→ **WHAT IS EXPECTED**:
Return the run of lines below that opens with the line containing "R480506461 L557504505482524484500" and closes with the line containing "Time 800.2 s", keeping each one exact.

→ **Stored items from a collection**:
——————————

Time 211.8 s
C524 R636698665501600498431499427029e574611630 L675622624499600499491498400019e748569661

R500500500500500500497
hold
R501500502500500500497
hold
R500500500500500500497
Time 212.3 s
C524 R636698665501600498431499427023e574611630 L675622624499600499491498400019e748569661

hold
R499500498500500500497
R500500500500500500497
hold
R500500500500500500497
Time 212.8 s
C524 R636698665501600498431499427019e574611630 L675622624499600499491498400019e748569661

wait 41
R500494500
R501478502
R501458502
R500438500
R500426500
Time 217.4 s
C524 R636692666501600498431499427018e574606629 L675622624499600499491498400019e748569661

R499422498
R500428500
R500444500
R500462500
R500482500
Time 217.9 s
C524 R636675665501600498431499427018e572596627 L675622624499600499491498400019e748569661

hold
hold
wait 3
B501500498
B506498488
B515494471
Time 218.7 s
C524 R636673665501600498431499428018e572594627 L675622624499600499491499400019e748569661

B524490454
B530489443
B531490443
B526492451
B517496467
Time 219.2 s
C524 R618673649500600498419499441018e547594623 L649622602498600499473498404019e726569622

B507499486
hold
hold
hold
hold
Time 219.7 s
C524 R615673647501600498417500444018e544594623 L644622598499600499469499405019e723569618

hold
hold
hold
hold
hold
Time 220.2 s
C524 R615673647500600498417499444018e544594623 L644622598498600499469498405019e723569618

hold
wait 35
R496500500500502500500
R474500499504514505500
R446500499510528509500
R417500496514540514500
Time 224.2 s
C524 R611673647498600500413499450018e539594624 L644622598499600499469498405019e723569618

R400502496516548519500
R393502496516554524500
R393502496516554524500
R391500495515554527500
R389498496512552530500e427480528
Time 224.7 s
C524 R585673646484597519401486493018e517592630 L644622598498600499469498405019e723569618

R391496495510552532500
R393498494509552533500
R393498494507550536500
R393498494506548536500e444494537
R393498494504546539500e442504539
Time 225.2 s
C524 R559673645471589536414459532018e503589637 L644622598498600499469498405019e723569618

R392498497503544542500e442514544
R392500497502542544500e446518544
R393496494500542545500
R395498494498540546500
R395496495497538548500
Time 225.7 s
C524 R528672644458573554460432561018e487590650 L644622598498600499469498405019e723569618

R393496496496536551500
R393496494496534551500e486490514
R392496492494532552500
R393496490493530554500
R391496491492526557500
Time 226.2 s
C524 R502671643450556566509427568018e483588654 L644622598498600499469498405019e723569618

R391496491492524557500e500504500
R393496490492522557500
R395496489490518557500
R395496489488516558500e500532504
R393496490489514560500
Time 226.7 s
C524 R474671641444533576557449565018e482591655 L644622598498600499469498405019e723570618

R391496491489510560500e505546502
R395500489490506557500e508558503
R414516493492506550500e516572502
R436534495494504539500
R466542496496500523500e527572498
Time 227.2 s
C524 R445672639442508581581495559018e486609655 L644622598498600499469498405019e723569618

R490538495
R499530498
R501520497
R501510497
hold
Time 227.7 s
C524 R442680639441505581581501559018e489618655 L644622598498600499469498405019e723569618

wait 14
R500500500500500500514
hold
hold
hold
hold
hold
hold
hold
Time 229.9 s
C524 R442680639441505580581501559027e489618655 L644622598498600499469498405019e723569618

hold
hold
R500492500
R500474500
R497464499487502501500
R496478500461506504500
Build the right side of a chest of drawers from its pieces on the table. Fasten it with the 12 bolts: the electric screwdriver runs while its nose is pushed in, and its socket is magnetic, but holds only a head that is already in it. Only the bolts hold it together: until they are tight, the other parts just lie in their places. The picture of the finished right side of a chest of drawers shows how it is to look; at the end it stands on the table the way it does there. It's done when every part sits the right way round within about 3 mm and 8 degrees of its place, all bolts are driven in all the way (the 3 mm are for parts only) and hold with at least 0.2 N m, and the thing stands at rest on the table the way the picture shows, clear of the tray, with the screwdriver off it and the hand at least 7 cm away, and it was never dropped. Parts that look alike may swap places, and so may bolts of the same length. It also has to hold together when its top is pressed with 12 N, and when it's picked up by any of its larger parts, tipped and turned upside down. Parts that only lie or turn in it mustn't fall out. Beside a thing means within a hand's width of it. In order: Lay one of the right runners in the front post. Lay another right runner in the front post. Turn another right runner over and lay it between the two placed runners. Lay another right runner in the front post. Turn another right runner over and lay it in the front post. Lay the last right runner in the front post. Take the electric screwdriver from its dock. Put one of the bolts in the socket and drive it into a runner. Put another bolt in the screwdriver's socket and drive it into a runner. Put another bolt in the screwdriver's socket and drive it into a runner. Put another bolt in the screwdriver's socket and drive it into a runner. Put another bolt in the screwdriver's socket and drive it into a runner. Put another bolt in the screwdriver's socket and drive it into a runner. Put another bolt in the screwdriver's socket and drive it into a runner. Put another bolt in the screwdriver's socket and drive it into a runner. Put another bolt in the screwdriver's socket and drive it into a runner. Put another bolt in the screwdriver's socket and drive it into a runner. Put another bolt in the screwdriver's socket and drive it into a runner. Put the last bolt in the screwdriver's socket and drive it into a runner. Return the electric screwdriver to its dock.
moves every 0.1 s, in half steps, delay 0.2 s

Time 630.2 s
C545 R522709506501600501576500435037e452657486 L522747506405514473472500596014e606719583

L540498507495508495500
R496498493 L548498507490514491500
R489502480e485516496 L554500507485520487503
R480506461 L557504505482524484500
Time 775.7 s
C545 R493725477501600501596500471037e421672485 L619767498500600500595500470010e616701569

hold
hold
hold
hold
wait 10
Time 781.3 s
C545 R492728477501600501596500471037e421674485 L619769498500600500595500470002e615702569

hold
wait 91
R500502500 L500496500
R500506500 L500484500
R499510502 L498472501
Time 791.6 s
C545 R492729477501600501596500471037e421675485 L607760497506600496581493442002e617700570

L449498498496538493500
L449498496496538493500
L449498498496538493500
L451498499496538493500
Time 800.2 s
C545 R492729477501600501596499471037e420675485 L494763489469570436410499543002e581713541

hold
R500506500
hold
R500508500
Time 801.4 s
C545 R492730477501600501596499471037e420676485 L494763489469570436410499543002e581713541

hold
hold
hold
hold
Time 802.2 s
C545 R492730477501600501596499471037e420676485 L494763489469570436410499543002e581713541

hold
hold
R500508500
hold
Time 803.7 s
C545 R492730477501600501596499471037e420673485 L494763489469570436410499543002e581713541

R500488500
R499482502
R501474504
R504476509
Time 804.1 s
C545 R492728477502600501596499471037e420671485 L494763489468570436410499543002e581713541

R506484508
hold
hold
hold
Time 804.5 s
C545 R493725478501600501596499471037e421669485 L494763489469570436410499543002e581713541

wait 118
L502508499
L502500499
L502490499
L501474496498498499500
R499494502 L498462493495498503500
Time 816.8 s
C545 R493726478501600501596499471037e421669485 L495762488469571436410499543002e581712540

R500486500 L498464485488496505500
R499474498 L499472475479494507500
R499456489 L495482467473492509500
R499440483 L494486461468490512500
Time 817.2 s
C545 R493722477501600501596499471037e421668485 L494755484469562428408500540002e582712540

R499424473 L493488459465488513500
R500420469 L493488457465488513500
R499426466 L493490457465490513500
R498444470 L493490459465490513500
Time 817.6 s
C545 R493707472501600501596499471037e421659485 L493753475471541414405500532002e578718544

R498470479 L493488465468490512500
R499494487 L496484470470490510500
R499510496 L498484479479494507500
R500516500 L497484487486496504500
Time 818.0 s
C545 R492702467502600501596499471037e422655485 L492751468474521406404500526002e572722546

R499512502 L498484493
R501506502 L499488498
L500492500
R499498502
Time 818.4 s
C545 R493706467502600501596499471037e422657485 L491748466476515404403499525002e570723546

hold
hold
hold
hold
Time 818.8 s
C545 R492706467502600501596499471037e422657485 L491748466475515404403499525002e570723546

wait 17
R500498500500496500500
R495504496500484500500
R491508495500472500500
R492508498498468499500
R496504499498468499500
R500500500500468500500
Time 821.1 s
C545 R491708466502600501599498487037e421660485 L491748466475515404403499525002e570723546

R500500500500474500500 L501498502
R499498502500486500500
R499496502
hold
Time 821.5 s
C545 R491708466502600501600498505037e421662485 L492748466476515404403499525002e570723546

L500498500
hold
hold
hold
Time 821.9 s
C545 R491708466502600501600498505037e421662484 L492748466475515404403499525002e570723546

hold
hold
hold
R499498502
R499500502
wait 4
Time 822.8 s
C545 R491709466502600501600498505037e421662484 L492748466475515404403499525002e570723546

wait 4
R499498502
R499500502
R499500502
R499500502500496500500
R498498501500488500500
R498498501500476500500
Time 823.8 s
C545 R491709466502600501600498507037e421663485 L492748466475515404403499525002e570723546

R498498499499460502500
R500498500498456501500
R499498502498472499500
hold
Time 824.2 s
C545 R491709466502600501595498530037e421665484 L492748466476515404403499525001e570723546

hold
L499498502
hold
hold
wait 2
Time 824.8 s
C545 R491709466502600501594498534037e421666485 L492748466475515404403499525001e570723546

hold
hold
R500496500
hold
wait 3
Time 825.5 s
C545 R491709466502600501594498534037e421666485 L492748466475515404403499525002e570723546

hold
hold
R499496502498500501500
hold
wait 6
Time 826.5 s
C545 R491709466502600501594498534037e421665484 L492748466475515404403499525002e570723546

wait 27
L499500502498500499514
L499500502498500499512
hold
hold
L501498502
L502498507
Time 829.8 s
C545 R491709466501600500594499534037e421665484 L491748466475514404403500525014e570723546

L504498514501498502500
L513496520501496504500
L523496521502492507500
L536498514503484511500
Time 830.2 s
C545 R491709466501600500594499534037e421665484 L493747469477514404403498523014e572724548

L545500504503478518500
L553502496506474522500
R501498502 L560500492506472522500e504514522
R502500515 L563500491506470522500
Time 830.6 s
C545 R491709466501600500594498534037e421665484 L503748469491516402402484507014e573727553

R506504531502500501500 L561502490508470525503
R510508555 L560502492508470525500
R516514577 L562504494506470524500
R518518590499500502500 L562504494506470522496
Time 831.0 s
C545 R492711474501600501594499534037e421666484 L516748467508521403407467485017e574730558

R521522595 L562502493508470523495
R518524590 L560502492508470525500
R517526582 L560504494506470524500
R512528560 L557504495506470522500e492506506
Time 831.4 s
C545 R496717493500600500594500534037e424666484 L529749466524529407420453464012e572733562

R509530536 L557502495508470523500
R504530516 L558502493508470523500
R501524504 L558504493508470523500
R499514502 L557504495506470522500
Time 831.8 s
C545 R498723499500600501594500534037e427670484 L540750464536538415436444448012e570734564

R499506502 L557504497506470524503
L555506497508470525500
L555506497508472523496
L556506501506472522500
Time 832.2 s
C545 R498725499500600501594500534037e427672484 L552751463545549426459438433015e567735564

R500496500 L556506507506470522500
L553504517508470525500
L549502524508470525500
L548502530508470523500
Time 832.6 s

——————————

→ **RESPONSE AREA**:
R480506461 L557504505482524484500
Time 775.7 s
C545 R493725477501600501596500471037e421672485 L619767498500600500595500470010e616701569

hold
hold
hold
hold
wait 10
Time 781.3 s
C545 R492728477501600501596500471037e421674485 L619769498500600500595500470002e615702569

hold
wait 91
R500502500 L500496500
R500506500 L500484500
R499510502 L498472501
Time 791.6 s
C545 R492729477501600501596500471037e421675485 L607760497506600496581493442002e617700570

L449498498496538493500
L449498496496538493500
L449498498496538493500
L451498499496538493500
Time 800.2 s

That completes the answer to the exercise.